Big banks put squeeze on car loans
US car sales drop as banks pull back from providing customers with auto loans.
Car sales are stalling right across America and fears are growing for the car finance market after big banks pull back from providing customers with auto loans.
Santander Consumer USA announced today that it has dropped 800-plus dealerships from its portfolio citing performance-related issues.
Other leading banks have also cut back from handing out car loans. Wells Fargo reported a 29% drop in its auto loan arm compared to the same period last year. Ally Financial Inc. and JPMorgan Chase also reported losses during their Q1 reports.
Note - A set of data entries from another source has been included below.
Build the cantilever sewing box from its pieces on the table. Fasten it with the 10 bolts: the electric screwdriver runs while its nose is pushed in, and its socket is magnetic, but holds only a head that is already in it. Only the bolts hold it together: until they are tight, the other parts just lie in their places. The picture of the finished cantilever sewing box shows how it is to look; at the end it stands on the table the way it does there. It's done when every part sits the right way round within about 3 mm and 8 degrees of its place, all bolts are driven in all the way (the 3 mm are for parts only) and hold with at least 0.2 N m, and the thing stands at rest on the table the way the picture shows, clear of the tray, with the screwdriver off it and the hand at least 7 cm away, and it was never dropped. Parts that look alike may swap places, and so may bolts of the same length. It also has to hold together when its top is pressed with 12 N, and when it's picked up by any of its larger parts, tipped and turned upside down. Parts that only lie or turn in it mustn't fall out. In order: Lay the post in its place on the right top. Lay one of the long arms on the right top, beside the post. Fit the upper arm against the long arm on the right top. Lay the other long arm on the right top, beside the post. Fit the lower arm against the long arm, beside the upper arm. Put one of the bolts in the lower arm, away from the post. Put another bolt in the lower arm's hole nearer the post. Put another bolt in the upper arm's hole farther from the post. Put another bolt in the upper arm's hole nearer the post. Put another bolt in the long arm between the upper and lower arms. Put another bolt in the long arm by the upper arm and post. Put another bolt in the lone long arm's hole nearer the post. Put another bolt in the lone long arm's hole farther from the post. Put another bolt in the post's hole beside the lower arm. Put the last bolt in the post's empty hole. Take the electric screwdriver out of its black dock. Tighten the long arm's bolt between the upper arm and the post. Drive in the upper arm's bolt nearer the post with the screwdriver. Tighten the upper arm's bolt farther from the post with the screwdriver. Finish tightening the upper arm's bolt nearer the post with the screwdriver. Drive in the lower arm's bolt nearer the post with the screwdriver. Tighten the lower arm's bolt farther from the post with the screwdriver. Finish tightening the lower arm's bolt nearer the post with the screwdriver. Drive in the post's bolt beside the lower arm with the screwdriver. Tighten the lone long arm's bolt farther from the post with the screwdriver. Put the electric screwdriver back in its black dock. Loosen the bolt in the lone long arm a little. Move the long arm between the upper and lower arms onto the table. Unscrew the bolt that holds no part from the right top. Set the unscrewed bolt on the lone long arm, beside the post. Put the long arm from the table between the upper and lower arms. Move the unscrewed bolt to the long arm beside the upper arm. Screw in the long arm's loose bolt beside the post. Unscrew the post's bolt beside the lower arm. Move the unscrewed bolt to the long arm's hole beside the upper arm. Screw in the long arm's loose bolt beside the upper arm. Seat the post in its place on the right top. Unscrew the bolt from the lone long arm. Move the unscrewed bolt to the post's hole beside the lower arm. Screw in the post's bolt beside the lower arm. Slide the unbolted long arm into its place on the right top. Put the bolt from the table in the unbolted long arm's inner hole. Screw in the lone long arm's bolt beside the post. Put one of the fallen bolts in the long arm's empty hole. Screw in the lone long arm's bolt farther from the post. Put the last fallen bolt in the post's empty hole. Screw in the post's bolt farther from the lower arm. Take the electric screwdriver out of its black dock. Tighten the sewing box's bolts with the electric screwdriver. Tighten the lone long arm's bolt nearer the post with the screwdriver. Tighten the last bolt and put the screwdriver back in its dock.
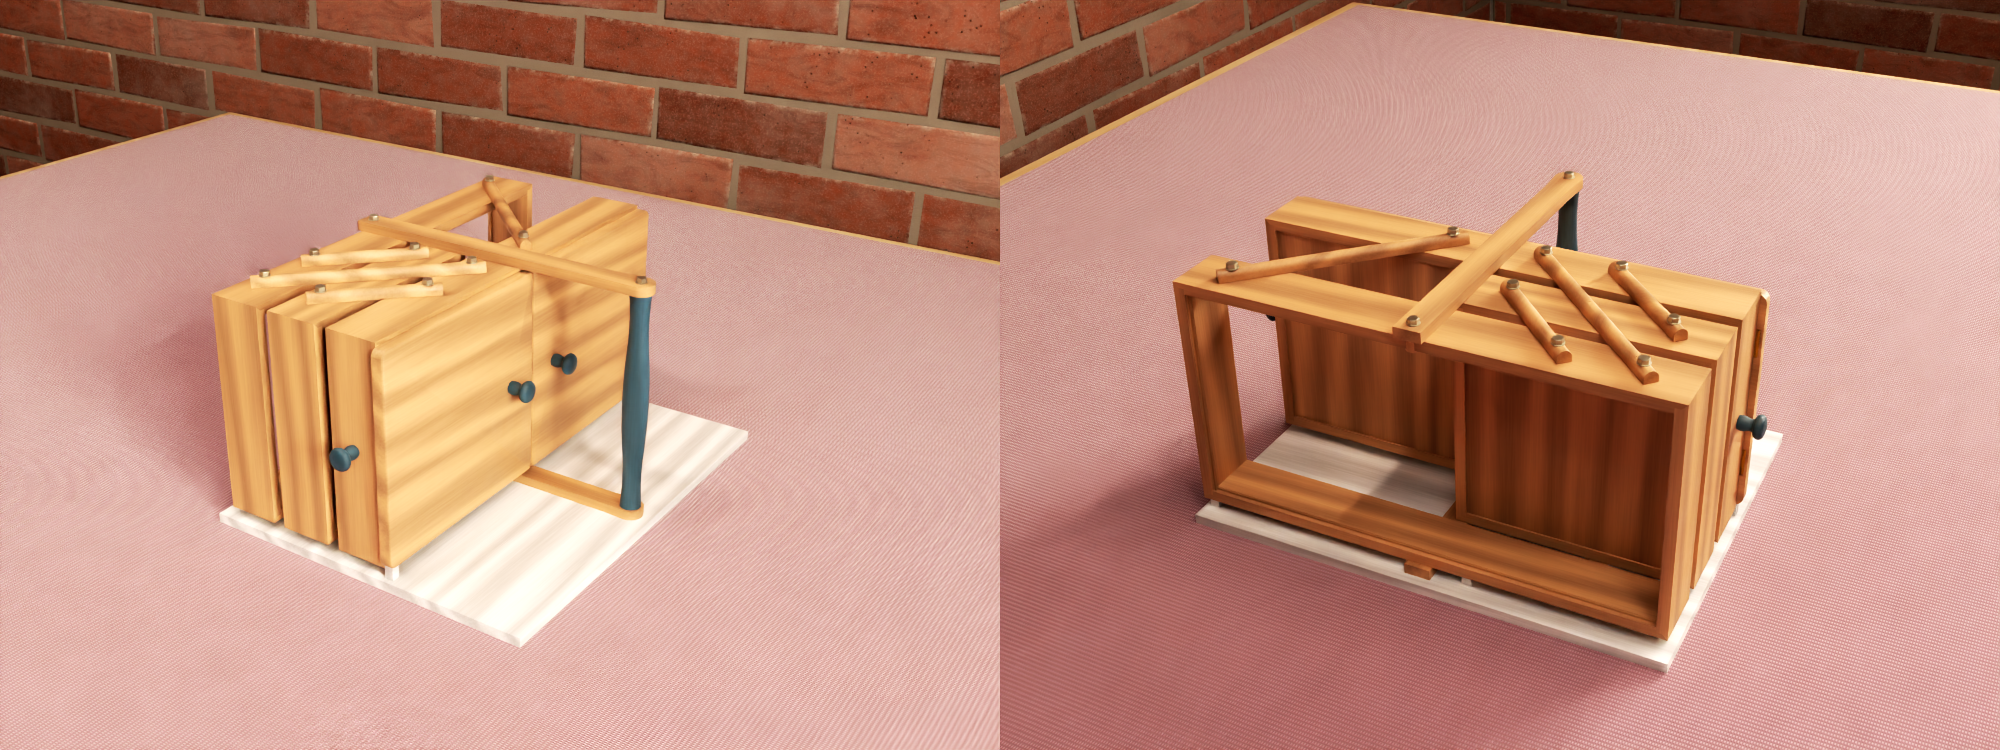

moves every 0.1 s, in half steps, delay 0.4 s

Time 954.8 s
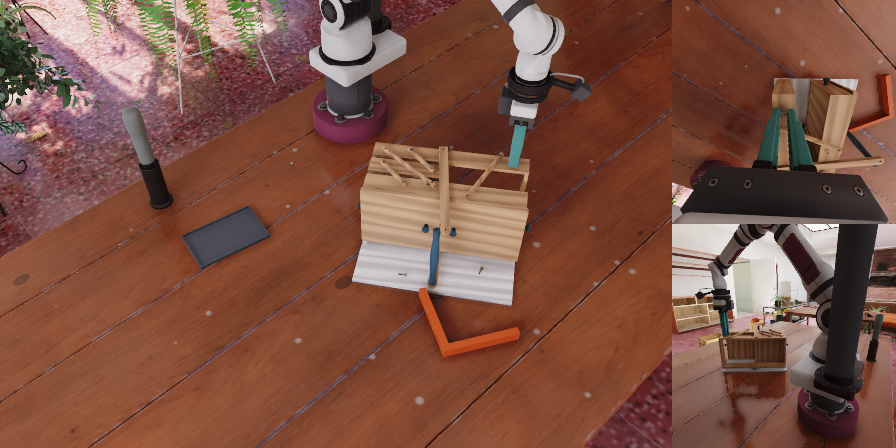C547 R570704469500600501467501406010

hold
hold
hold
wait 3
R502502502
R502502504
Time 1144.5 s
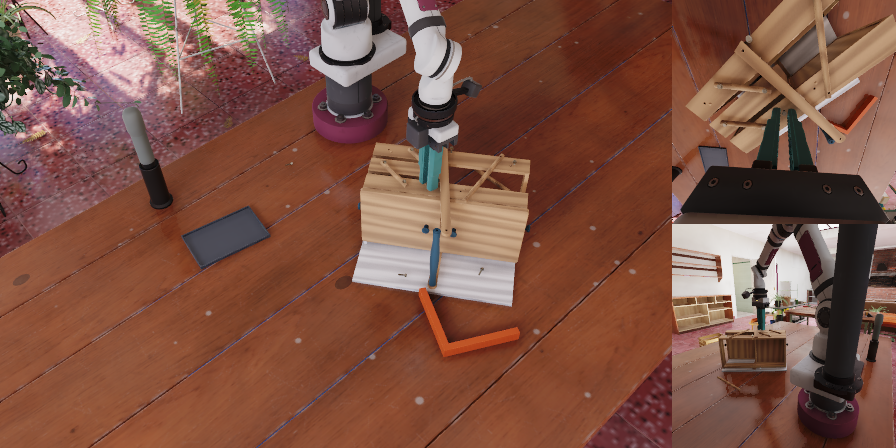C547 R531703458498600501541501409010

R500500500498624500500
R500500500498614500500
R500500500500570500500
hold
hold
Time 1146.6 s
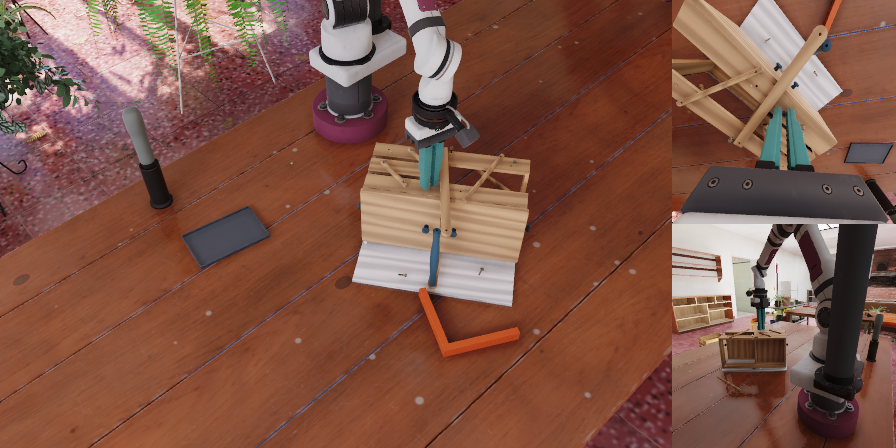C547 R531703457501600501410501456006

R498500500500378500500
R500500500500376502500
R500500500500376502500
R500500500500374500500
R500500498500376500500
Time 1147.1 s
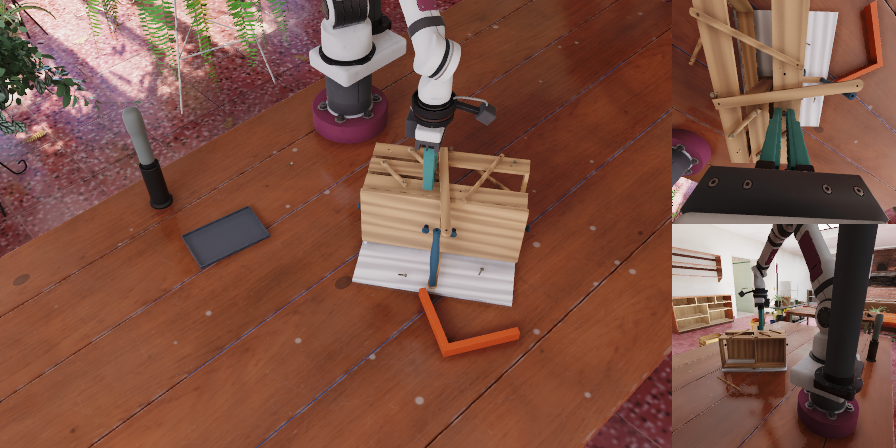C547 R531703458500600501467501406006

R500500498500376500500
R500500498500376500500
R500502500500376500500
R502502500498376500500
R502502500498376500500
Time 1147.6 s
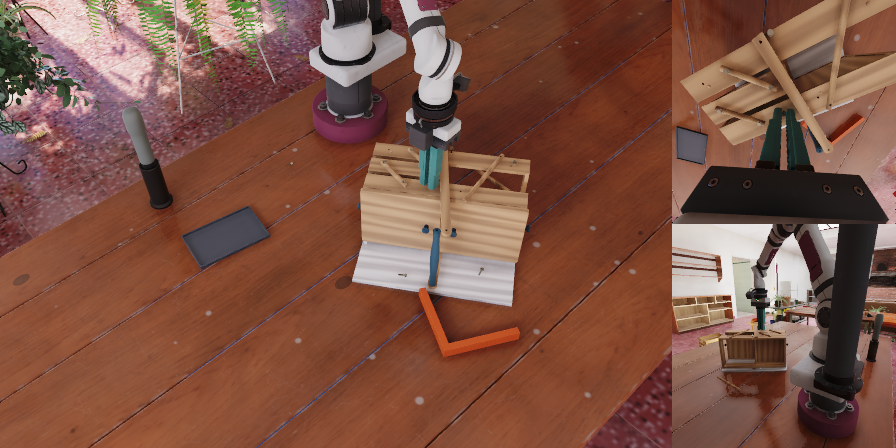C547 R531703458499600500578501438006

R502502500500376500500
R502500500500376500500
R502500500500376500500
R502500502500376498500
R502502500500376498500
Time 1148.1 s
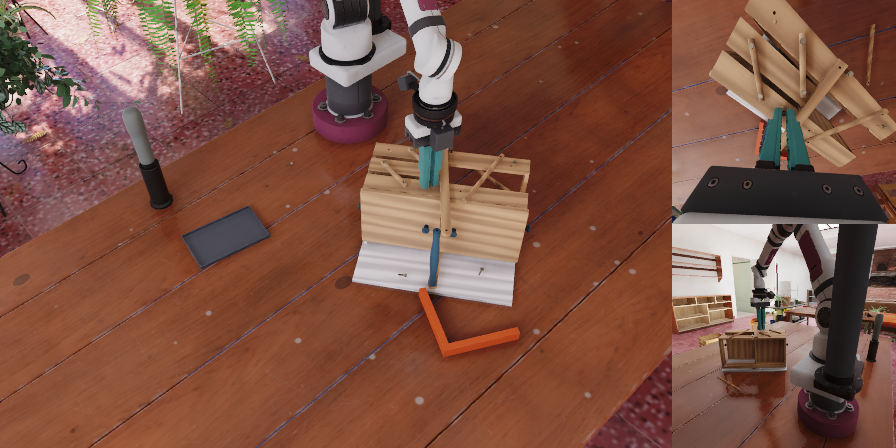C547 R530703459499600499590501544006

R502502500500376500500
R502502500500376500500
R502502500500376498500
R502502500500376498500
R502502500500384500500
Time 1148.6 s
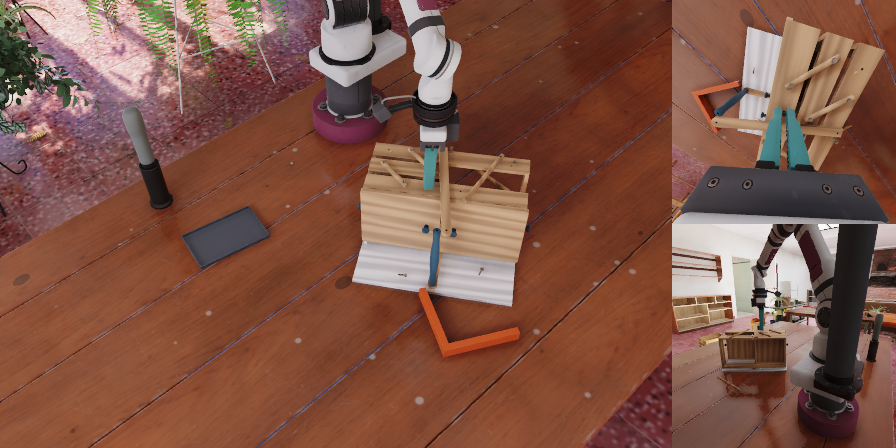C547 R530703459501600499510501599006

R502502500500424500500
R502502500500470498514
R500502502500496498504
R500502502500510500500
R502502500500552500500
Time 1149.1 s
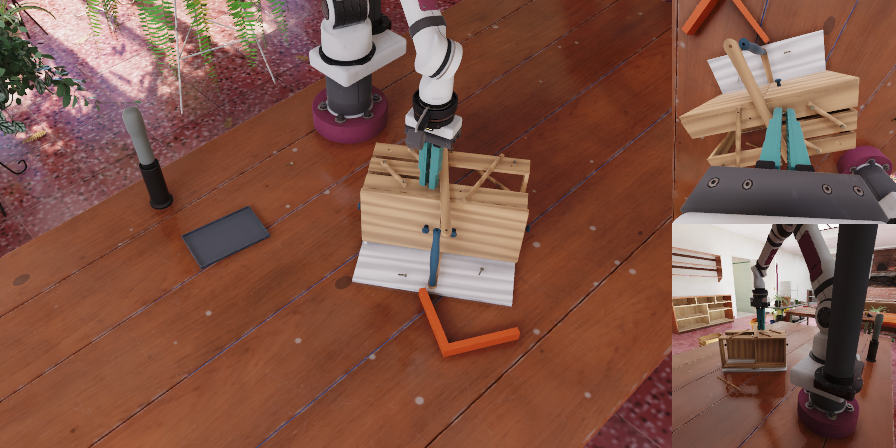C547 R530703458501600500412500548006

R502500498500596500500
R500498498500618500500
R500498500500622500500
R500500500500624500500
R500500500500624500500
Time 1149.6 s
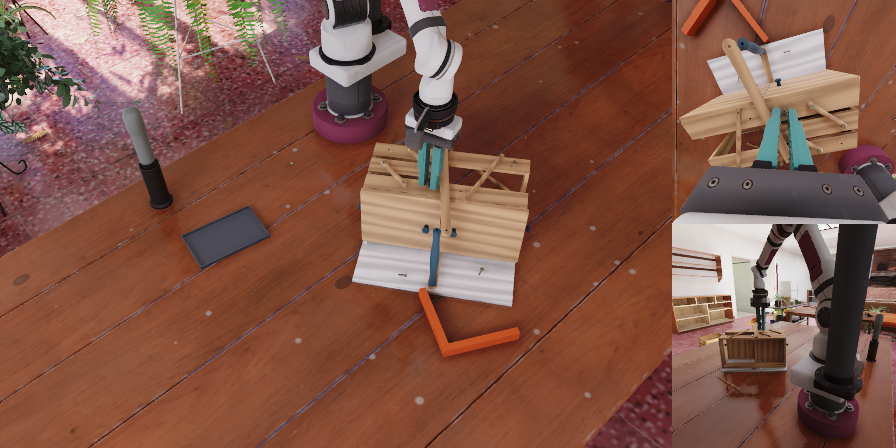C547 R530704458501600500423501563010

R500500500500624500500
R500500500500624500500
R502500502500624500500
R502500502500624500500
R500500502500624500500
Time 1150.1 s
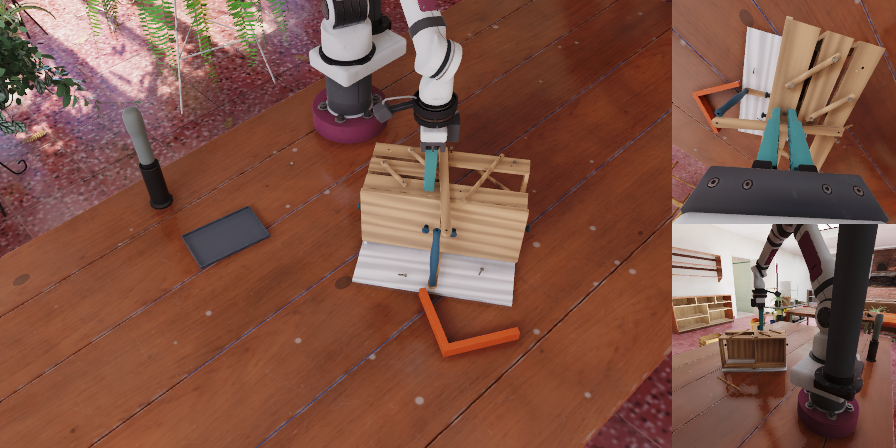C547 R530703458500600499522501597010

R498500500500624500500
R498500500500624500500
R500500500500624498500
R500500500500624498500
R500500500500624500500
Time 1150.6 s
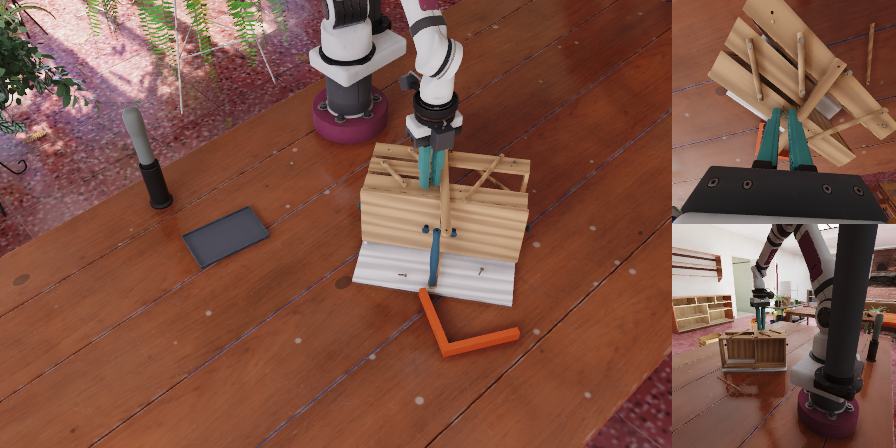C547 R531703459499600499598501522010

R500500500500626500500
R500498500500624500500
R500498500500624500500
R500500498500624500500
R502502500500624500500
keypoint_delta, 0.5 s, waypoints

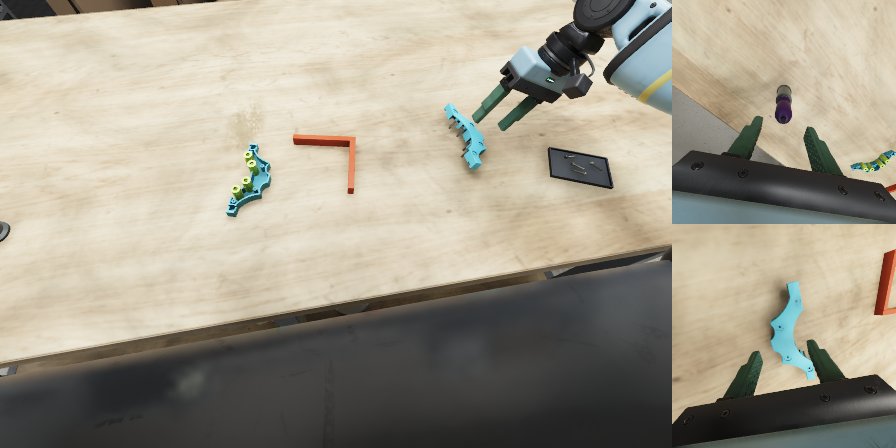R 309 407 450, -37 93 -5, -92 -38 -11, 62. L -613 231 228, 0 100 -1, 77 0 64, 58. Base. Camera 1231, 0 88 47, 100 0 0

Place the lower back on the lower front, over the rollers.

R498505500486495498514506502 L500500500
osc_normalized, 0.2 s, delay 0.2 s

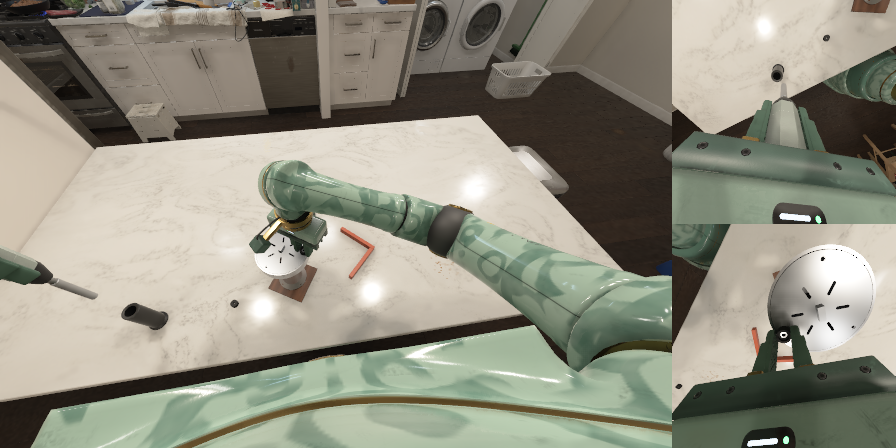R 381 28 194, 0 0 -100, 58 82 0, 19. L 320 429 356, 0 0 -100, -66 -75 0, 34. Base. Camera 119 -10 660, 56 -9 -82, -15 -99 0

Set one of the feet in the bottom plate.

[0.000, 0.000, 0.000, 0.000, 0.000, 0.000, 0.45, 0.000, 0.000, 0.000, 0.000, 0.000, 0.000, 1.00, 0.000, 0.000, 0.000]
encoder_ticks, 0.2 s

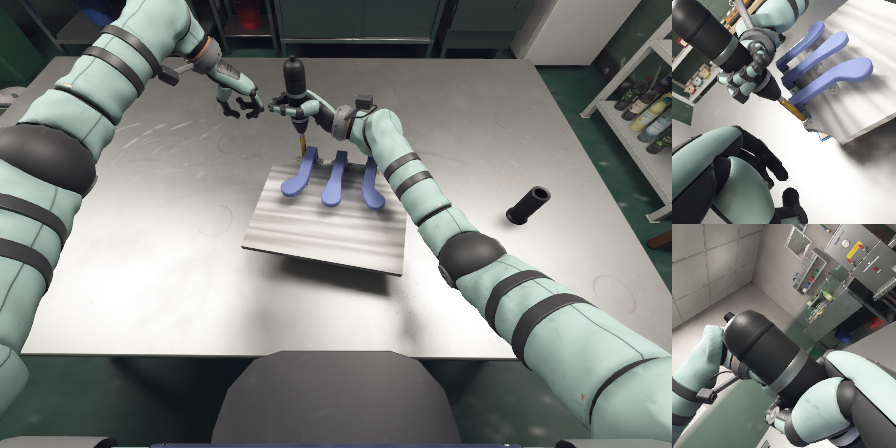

Several big banks are reporting higher losses on defaulted car loans, and an alarming number of customers are falling behind on their repayments.
Financial experts state that the declines are down to risky lending to consumers with low credit scores and the falling prices of used cars are causing a problem.
Repossessions for unpaid loans are not recouping enough for lenders to justify the initial payout. Lenders who repossess cars are only recovering about 51% of the unpaid loan balances on average, according to a report in the Wall Street Journal.
Recent developments have called into question whether risky car lending can sustain itself. Auto loans have been one of the fastest-growing consumer lending categories since the last recession. Banks and lenders increased originations during the mortgage market slump in search of more revenue.